Des moyennes sans significations 12/20 Niveau réel Sur le graphique (caricatural mais réaliste) les 3 élèves ont la même moyenne : 12/20. Si l’intention est bien de communiquer sur le niveau réel atteint (en supposant que ces différentes notes mesurent le même objet) , alors ils devraient être positionnés, en fin de semestre, respectivement à 16, 13, 06. La moyenne ne renseigne pas sur le niveau réel des élèves. Même en lui accordant un peu de sens, ce serait une situation relative et non une situation absolue.
Les pratiques d’évaluation en bac pro industriels (et ailleurs) Une logique d’amalgame de notes pour définir des moyennes semestrielles de bulletins scolaires Une large prédominance de l’évaluation sommative notée au détriment de l’évaluation formative. Une communication de résultats inadéquats En résumé : A observer les pratiques courantes, l’évaluation dans l’EP industriel reste davantage fondée sur les contrôles de connaissances et de savoir-faire que sur un suivi effectif du développement des compétences des élèves. Le plus souvent , on ne s'intéresse aux compétences qu'en fin de formation, lorsqu’il faut les valider en vue de la délivrance du diplôme (notamment dans le cas du contrôle en cours de formation ). Deux difficultés, au moins, semblent expliquer cette réalité. La première réside certainement dans la complexité, pour les enseignants, d’évaluer des élèves en formation, par rapport à un niveau terminal de compétences exigibles en fin de formation. La deuxième relève du système éducatif lui-même qui attend de chaque enseignant qu'il fournisse régulièrement des notes et une moyenne en fin de semestre . La pratique des « moyennes » a des effets sur la qualité de l’enseignement. Elle induit une logique d’ évaluation sommative au détriment de l’évaluation formative. En EP, la plupart des enseignants sont conscients de cette situation et beaucoup ressentent la nécessité de faire évoluer leurs pratiques pour les mettre en cohérence avec leur logique de formation.

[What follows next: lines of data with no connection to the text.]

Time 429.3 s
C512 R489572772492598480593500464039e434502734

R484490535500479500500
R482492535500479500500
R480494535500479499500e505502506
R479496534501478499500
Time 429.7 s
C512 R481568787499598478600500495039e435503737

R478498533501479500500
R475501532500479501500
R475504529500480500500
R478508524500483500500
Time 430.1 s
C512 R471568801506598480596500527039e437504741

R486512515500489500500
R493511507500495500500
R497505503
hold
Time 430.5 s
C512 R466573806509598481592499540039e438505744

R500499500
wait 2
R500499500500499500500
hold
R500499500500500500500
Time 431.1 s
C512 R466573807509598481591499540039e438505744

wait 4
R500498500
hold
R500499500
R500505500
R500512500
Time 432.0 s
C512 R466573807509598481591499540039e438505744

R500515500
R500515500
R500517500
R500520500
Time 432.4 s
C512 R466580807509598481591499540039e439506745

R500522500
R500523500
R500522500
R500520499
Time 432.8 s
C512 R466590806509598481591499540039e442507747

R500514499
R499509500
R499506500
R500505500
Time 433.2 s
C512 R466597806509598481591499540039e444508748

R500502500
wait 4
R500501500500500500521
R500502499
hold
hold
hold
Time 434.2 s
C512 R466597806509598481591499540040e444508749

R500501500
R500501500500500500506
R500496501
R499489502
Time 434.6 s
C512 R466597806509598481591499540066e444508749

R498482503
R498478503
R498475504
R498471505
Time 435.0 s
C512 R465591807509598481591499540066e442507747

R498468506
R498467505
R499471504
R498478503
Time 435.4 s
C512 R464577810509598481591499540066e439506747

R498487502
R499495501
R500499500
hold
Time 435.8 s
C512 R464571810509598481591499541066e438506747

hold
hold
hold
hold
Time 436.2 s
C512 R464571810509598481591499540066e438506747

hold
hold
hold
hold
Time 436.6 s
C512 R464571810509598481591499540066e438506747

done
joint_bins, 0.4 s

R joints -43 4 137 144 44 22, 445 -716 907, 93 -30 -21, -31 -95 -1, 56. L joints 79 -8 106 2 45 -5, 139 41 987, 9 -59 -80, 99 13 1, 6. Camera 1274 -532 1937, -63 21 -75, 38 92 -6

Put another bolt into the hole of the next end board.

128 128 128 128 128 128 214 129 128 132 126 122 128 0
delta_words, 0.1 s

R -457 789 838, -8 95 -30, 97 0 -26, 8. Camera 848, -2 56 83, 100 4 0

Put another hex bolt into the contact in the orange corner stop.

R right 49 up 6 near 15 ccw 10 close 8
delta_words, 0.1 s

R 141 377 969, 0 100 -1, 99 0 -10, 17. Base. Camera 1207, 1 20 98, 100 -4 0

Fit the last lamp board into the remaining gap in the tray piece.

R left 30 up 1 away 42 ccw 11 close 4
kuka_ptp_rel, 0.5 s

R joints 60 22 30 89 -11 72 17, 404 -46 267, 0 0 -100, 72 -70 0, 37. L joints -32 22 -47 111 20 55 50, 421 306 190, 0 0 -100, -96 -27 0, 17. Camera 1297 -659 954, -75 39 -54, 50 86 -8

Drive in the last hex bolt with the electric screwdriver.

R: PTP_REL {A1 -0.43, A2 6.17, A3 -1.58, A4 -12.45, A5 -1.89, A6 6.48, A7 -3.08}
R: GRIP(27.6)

Mais comment faire ? Il ne faut pas sous-estimer les freins et les difficultés à surmonter : administratifs (les bulletins notamment); culturels (les habitudes de l’évaluation traditionnelle);professionnels (comment faire?); sociaux (justifier de pratiques différentes et répondre aux attentes des familles). L’évaluation en enseignement professionnel reste donc partagée entre deux logiques : celle d’une évaluation par compétences qui se limite le plus souvent à une validation certificative et celle d'une évaluation traditionnelle qui perdure et se substitue à une véritable évaluation formative. Pour sortir de ce système qui n’a pas de sens, il faudrait rompre avec l’évaluation conventionnelle et intégrer des démarches d’évaluation formative qui aident les élèves à se situer dans le développement progressif de leurs compétences.